Obwohl es klar ins öffentliche Bewusstsein gerückt wurde, zeichnet aber niemand bis heute dafür verantwortlich. Die Steine waren eben auf einmal da, wie von Geister- oder Götterhand erschaffen. Ihre markanteste Aussage lautet, dass die Weltbevölkerung dauerhaft auf unter 500 Millionen gehalten werden, also noch nicht mal jeder zehnte heutige Bewohner übrig bleiben soll. Sarkastischer geht es wohl kaum. Da steht ein riesiges preisintensives Monument, was scheinbar von niemanden errichtet wurde, an dem sich aber auch niemand wirklich stört, obwohl es nicht weniger als die Auslöschung von 90 % der Weltbevölkerung propagiert. Das müßte doch schnellstens abgerissen werden, oder?!
Es sollte über eine Kehrtwende nachgesonnen werden, und zwar eine, die an den Wurzeln ansetzt. Hier kommt wieder die Ausgangssituation ins Spiel. Woraus schöpfen die „außerirdischen Götter“ ihre Macht über die Menschheit? Aus ihrer grenzenlosen Überlegenheit im zivilisatorischen Sinne und ihre Fähigkeit die Menschen energiezumelken.
Für beides gibt es Ansätze, das Sklavenjoch abzuschütteln oder vielleicht besser sogar, mit willigen Göttern gemeinsam, eine blühende Erde zu verwirklichen.
Der zivilisatorische, vor allem naturwissenschaftlich-technische und waffentechnische Vorsprung einer hochstehenden Zivilisation gegenüber einer darunter stehenden verengt sich von allein, Voraussetzung ist, dass sie in Kontakt zueinander stehen, sich nicht kriegerisch bekämpfen und die nachzuholende Zivilisation im Niveau seiner Bevölkerung stetig zulegt. Also rein fortpflanzungstechnisch sollte die Entwicklung gemäß Nietzsches Spruch gehen “…nicht fort, sondern hinauf sollt ihr euch pflanzen…“ Unter dieser Voraussetzung, die natürlich umgesetzt sein will, mit vielen Einzelmaßnahmen, wächst und gedeiht die Menschheit ins Unermessliche. Laßt es uns anpacken.
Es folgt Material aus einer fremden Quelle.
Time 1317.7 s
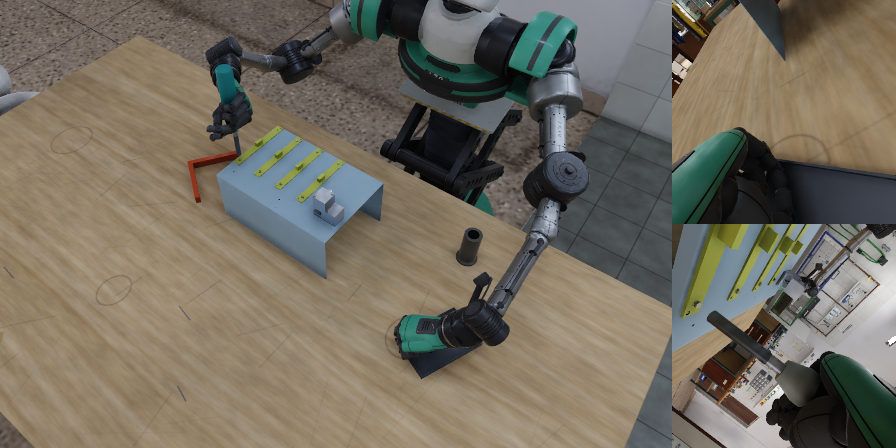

Der machbaren Realisierung der vielen erforderlichen Einzelschritte dafür, soll wegen seiner immensen Wichtigkeit, ein umfassendes Folgekapitel gewidmet sein.
Was die Möglichkeit angeht, den Menschen Lebenskraft abzuziehen, diese also zu melken, gibt es sehr wirkungsvolle Abwehrmechanismen. Der einfachste Weg ist vom Prinzip her, nur solche feinstoffliche Energien zu erzeugen, die mit positiver Ausstrahlung verbunden sind, wie Freude, Zuversicht, Anteilnahme, Hilfsbereitschaft, Liebe usw. Dieser Art höherstimmender Energien können nicht gegen seinen Aussender eingesetzt werden, sondern kommen nur im positiven Sinne zurück. Da es nicht leicht ist, sich durchgehend hochschwingend positiv zu stimulieren, sollten dafür im Weiteren auch einige konkrete Anweisungen und Ratschläge gegeben sein.
Wie wir sehen, wäre es mit den Außerirdischen (Göttern), die vielfach überhaupt nicht unter uns weilen, prinzipiell denkbar, auskömmliche Regularien zu finden und das erst recht, wenn es gelingt, mit einigen der wohlgesonnenen Außerirdischen ein erträgliches Miteinander im Sinne der Alleinen, allumfassend liebenden, absoluten Göttlichkeit zu führen.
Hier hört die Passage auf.